Outrossim, é que a ação civil pública tem um aspecto diferenciado no tocante à coisa julgada para caso de improcedência, conforme artigo 103 da Lei 8.078/90, ou seja, não ficam vedadas as ações individuais, para quem não foi litisconsorte. Logo, isto fica claro que o foco da ação civil pública é direito metaindividual, ou seja, difusos, coletivos e individuais homogêneos.

Interessante destacar que a vedação prevista na lei 7.347/85 no sentido de impedir uso de ação civil pública para matérias tributárias é restrita a esta via processual, e não inclui MS Coletivo, nem ação popular.

Também temos o outro lado, o qual consiste na banalização das ações civis públicas ao equivocadamente ajuizar as mesmas para direitos individuais isolados, pois há um desvio de finalidade, uma vez que o objetivo da ação civil pública não é o direito individual.

O exemplo mais comum é na área de saúde. Nesta área podemos ter aspectos de direito coletivo através de ação civil pública, ou direito individual, ainda que indisponível e relevante.  No segundo caso, pode-se até salvar uma vida, mas muitas continuaram a serem perdidas pela falha no sistema. Já no direito coletivo, o foco seria no sistema que atenderia a todos, ainda que alguns possam ser prejudicados pela “divisão” de recursos ou pela maior demora na resposta judicial.

Os dois casos citados são importantes e com perspectivas diferentes. O erro grave está em se tratar tudo como ação civil pública, pois isto leva a erros de estatísticas e até mesmo de mensuração de complexidade. Afinal, uma ação para direito individual tende a ser repetitiva, ou seja, sem complexidade  jurídica enquanto uma ação civil pública para direitos coletivos de política pública na área de saúde é bem complexa.

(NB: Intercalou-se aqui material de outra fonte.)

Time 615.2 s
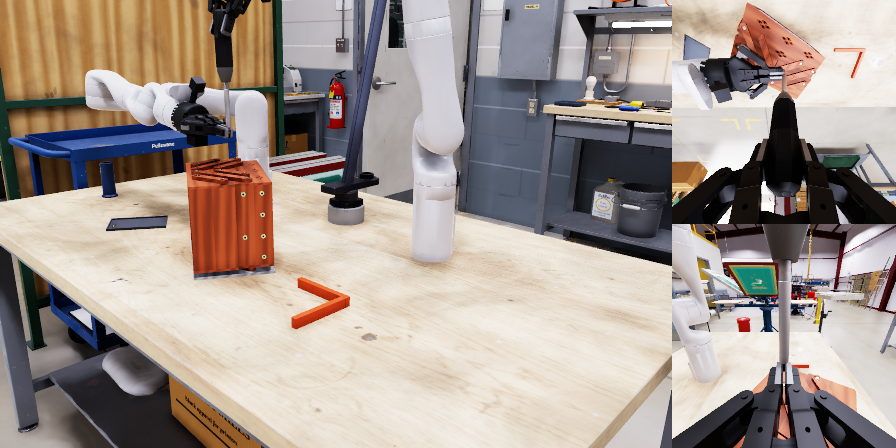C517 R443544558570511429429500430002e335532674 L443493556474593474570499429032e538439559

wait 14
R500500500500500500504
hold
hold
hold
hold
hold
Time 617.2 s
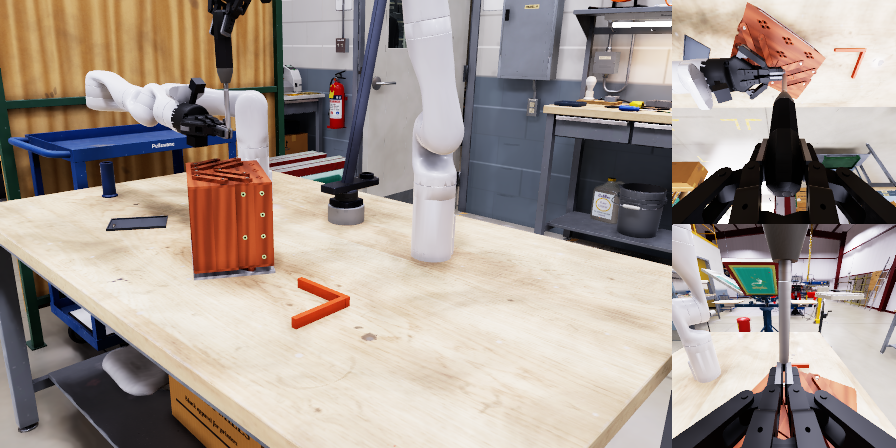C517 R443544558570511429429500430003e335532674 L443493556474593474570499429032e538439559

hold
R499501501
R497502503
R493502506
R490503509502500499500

Além disso, erra-se ao ajuizar a ação civil pública para direitos individuais, pois isto impede o acesso do Ministério Público ao Juizado Especial da Fazenda Pública. Afinal, a Lei 12.153/09 veda que se discuta causas de direito coletivo e difuso no Juizado Especial, mas não impede que se ajuíze ações por interesse individual. Logo, é possível que o Ministério Público ajuíze ações para pleito de remédios ou outro atendimento médico individualizado no Juizado Especial da Fazenda Pública, caso use a ação sumaríssima em vez da ação civil pública.

Na atuação em defesa de direito individual indisponível, o Ministério Público não exerce advocacia, pois atua como substituto processual e não como representante processual (assistente jurídico da parte), esta diferença técnica é juridicamente relevante.

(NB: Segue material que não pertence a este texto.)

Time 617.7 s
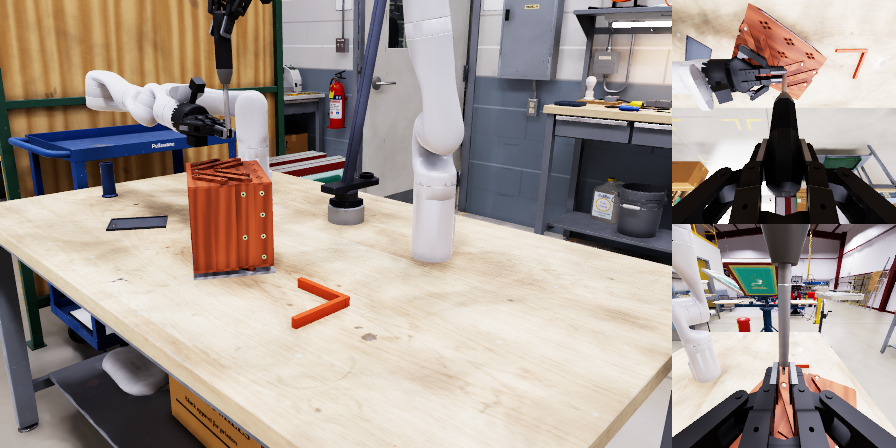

Portanto, a ação civil pública  deve ter como objeto os direitos coletivos, os difusos e os interesses individuais homogêneos. Quanto aos direitos individuais, ainda que indisponíveis, devem ser protegidos pelas ações específicas de natureza individual pelo rito específico, mesmo se proposta pelo Ministério Público, o que permite uma maior dimensão da avaliação das atividades e seus resultados, bem como coaduna como a visão social dos direitos coletivos.